We provide convenient tools to benchmark model latency (FPS) and computational cost (FLOPs).

# Benchmark FPS (Frames Per Second)
# Syntax: python tools/analysis_tools/benchmark.py [CONFIG_FILE]
python tools/analysis_tools/benchmark.py configs/alocc/alocc_3d_256x704_bevdet_preatrain.py

# Calculate FLOPs
# Syntax: python tools/analysis_tools/get_flops.py [CONFIG_FILE] --shape [HEIGHT] [WIDTH]
python tools/analysis_tools/get_flops.py configs/alocc/alocc_3d_256x704_bevdet_preatrain.py --shape 256 704

Visualization

First, ensure you have Mayavi installed. You can install it using pip:

pip install mayavi

Before you can visualize the output, you need to run the model on the test set and save the prediction results.

Use the dist_test.sh script with the --save flag.
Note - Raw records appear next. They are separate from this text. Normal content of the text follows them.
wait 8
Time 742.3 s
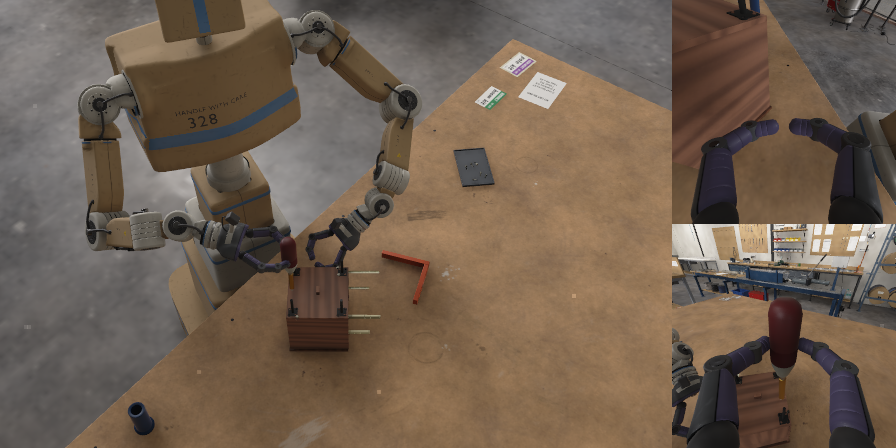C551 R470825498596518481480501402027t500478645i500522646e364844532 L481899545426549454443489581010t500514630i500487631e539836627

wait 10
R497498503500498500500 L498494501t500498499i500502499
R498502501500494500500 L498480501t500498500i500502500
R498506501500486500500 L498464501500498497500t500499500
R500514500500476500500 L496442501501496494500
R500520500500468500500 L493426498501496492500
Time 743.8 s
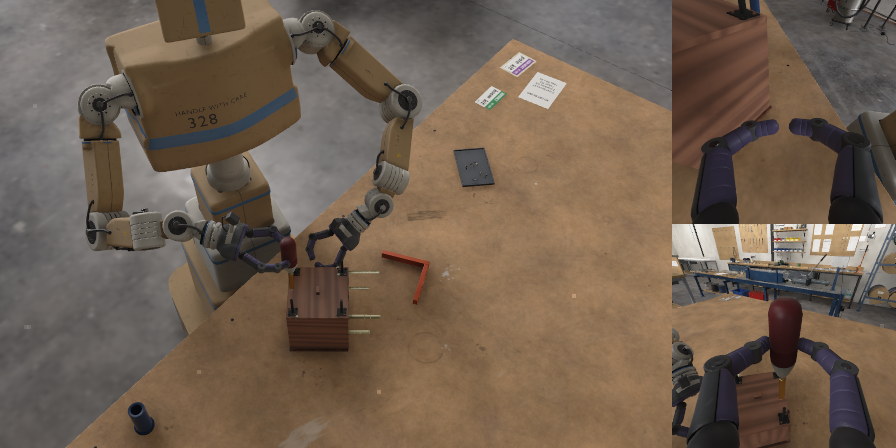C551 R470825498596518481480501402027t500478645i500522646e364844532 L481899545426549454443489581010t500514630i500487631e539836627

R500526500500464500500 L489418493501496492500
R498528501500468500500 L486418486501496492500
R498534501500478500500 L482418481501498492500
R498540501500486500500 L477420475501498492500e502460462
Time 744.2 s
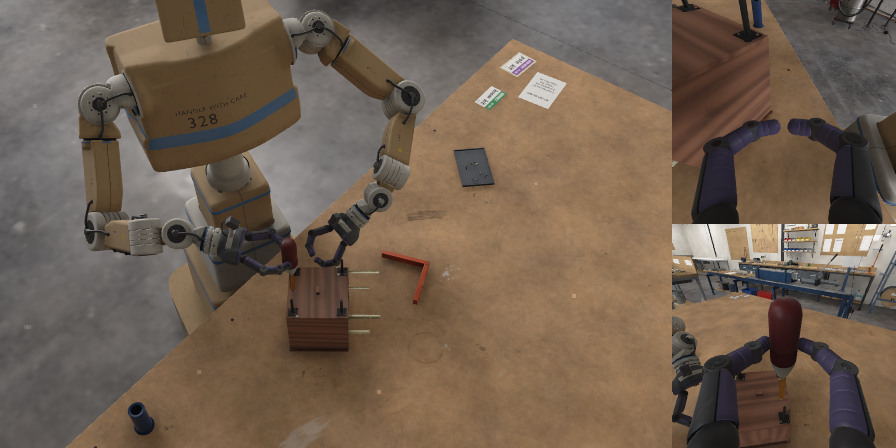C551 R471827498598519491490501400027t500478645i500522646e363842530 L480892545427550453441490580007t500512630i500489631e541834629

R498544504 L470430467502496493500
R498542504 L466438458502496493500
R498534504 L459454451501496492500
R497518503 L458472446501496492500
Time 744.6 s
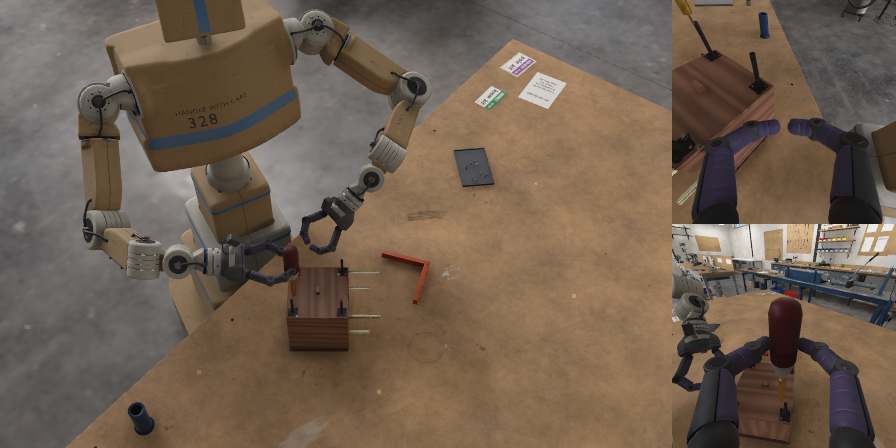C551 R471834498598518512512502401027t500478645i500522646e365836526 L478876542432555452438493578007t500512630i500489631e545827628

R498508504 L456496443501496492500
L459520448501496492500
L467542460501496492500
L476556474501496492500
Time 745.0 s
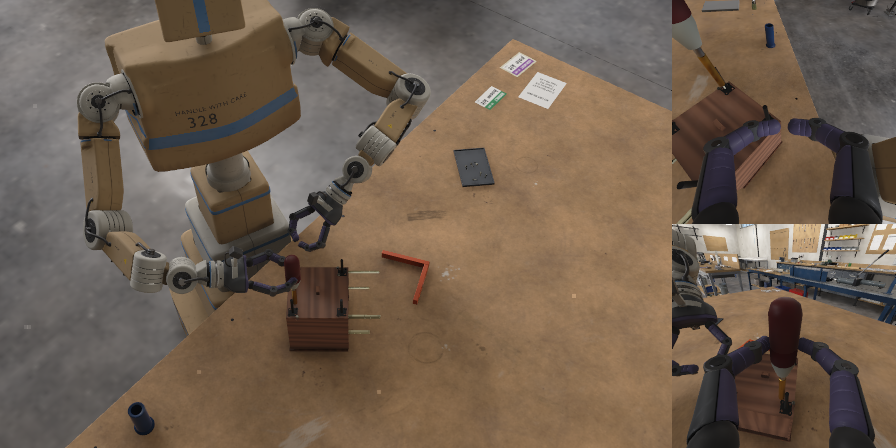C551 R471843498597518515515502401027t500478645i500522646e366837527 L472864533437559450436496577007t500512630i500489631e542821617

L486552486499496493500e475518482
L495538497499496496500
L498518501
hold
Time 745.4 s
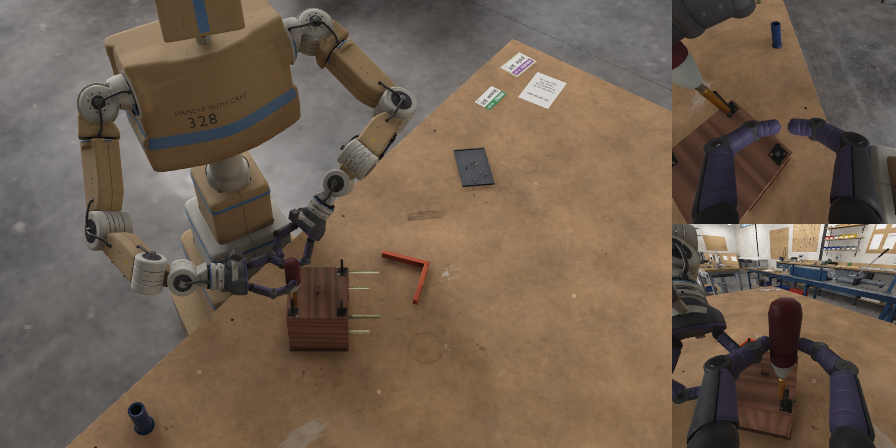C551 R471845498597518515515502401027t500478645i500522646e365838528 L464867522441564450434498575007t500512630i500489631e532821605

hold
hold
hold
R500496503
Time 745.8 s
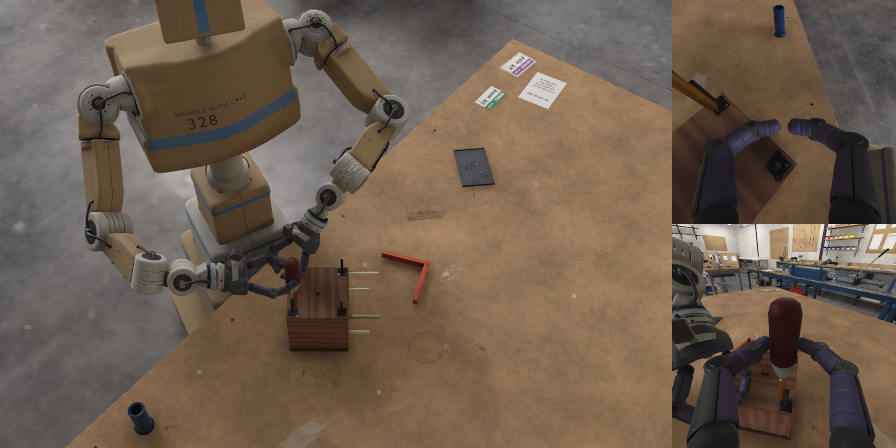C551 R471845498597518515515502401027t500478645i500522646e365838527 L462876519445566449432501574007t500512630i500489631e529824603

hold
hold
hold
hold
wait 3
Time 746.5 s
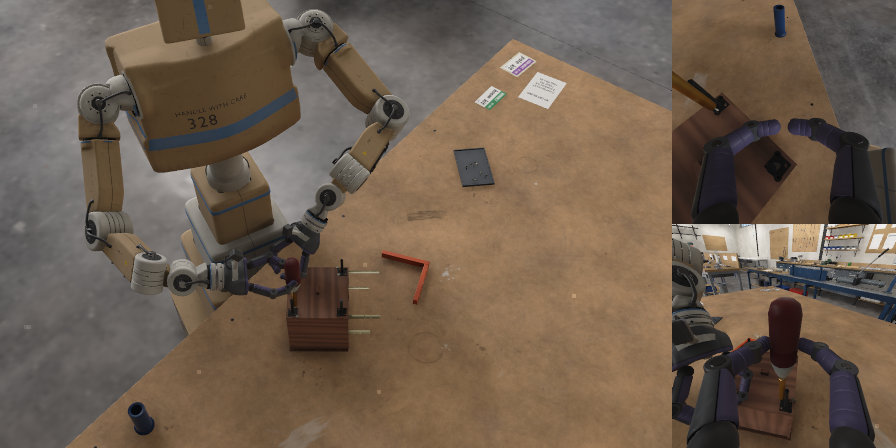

This will store the model's output in a directory.

# Example: Evaluate the ALOcc-3D model and save the predictions
bash tools/dist_test.sh configs/alocc/alocc_3d_256x704_bevdet_preatrain.py ckpts/alocc_3d_256x704_bevdet_preatrain.pth 8 --save

The prediction results will be saved in the test/ directory, following a path structure like: test/[CONFIG_NAME]/[TIMESTAMP]/.

Once the predictions are saved, you can run the visualization script. This script requires the path to the prediction results and the path to the ground truth data.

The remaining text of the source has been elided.